See mcp.md for the full MCP tool catalog. Symmetric with vector_search for vector KNN.

Python / Node.js / Go / WASM SDKs

The SDKs go through the same Connection API as the Rust library — call execute() to issue CREATE INDEX … USING fts (...), call prepare() + query() for fts_match / bm25_score reads. There's no SDK-specific FTS shortcut; the SQL composes the same way everywhere.

Desktop app

Just type the SQL into the query editor. The app embeds the engine directly, so the SQL surface is identical.

Limitations

Per the Phase 8 plan's "Out of scope" section, the MVP intentionally defers:

Multi-column FTS — single-column per index (Q2). Compose via OR: WHERE fts_match(title, 'q') OR fts_match(body, 'q').
Unicode tokenization — ASCII MVP per Q3. CJK / accented Latin won't be searchable until the unicode cargo feature lands in Phase 8.1.
Stemming + stop words — none (Q4 + Q5).
Configurable k1 / b — fixed at FTS5 defaults; per-column field-weighting deferred.
Phrase queries (MATCH '"exact phrase"') — not in the MVP. Phrase queries need positional postings, doubling the index size. Phase 8.1 candidate.
Boolean query operators (AND / OR / NOT inside the query string) — MVP uses any-term semantics.

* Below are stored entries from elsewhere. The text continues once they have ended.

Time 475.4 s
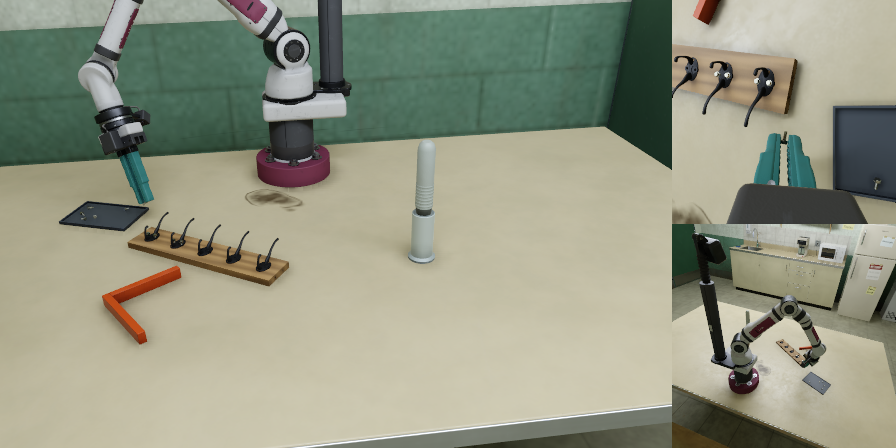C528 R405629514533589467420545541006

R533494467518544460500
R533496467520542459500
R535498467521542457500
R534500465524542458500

Boolean syntax deferred.
Highlight / snippet generation (snippet(col, 'q')) — not in the MVP. Easy to add later if users want it.
Multi-index intersection optimizer — FTS pre-filter + scalar WHERE (Q6).
Incremental DELETE / UPDATE — rebuild-on-save instead (Q7).

A single posting cell that exceeds page capacity (~4 KiB) errors loudly; overflow chaining is a Phase 8.1 stretch goal. This shouldn't bite real corpora — even 'the' in a million-row English corpus stays under the limit with varint encoding.